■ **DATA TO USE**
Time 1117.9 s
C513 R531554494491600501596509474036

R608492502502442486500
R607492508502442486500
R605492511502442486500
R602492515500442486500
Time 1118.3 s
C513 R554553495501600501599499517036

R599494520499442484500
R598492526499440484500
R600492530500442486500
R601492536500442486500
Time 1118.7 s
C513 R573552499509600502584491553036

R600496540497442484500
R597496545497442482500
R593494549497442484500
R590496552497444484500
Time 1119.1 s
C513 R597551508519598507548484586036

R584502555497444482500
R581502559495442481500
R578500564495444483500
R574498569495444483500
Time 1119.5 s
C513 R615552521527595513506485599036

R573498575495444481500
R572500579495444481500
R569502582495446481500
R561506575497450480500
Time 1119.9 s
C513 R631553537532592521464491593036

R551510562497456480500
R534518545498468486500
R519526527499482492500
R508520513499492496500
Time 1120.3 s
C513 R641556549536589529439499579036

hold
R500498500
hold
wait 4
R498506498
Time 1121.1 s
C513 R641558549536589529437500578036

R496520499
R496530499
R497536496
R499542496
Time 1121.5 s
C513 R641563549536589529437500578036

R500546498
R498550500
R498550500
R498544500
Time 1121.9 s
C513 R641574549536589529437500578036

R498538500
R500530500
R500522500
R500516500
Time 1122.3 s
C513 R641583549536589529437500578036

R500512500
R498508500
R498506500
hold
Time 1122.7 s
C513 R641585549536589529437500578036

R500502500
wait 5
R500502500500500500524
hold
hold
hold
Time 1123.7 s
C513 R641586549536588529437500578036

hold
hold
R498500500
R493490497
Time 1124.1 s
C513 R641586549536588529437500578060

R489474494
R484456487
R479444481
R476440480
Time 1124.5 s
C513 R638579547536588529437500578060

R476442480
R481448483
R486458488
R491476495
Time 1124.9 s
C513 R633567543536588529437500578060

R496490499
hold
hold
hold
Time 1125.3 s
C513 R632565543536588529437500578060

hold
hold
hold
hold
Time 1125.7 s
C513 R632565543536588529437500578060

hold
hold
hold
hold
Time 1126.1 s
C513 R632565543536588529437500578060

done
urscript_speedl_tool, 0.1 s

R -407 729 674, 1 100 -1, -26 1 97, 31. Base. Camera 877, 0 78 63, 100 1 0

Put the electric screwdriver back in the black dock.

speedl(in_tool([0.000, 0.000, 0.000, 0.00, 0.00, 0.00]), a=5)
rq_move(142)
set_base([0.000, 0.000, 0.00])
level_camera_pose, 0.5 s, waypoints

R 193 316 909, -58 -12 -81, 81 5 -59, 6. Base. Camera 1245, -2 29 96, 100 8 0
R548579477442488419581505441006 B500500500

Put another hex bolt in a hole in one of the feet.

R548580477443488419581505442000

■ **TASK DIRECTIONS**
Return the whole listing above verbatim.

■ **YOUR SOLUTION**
Time 1117.9 s
C513 R531554494491600501596509474036

R608492502502442486500
R607492508502442486500
R605492511502442486500
R602492515500442486500
Time 1118.3 s
C513 R554553495501600501599499517036

R599494520499442484500
R598492526499440484500
R600492530500442486500
R601492536500442486500
Time 1118.7 s
C513 R573552499509600502584491553036

R600496540497442484500
R597496545497442482500
R593494549497442484500
R590496552497444484500
Time 1119.1 s
C513 R597551508519598507548484586036

R584502555497444482500
R581502559495442481500
R578500564495444483500
R574498569495444483500
Time 1119.5 s
C513 R615552521527595513506485599036

R573498575495444481500
R572500579495444481500
R569502582495446481500
R561506575497450480500
Time 1119.9 s
C513 R631553537532592521464491593036

R551510562497456480500
R534518545498468486500
R519526527499482492500
R508520513499492496500
Time 1120.3 s
C513 R641556549536589529439499579036

hold
R500498500
hold
wait 4
R498506498
Time 1121.1 s
C513 R641558549536589529437500578036

R496520499
R496530499
R497536496
R499542496
Time 1121.5 s
C513 R641563549536589529437500578036

R500546498
R498550500
R498550500
R498544500
Time 1121.9 s
C513 R641574549536589529437500578036

R498538500
R500530500
R500522500
R500516500
Time 1122.3 s
C513 R641583549536589529437500578036

R500512500
R498508500
R498506500
hold
Time 1122.7 s
C513 R641585549536589529437500578036

R500502500
wait 5
R500502500500500500524
hold
hold
hold
Time 1123.7 s
C513 R641586549536588529437500578036

hold
hold
R498500500
R493490497
Time 1124.1 s
C513 R641586549536588529437500578060

R489474494
R484456487
R479444481
R476440480
Time 1124.5 s
C513 R638579547536588529437500578060

R476442480
R481448483
R486458488
R491476495
Time 1124.9 s
C513 R633567543536588529437500578060

R496490499
hold
hold
hold
Time 1125.3 s
C513 R632565543536588529437500578060

hold
hold
hold
hold
Time 1125.7 s
C513 R632565543536588529437500578060

hold
hold
hold
hold
Time 1126.1 s
C513 R632565543536588529437500578060

done
urscript_speedl_tool, 0.1 s

R -407 729 674, 1 100 -1, -26 1 97, 31. Base. Camera 877, 0 78 63, 100 1 0

Put the electric screwdriver back in the black dock.

speedl(in_tool([0.000, 0.000, 0.000, 0.00, 0.00, 0.00]), a=5)
rq_move(142)
set_base([0.000, 0.000, 0.00])
level_camera_pose, 0.5 s, waypoints

R 193 316 909, -58 -12 -81, 81 5 -59, 6. Base. Camera 1245, -2 29 96, 100 8 0
R548579477442488419581505441006 B500500500

Put another hex bolt in a hole in one of the feet.

R548580477443488419581505442000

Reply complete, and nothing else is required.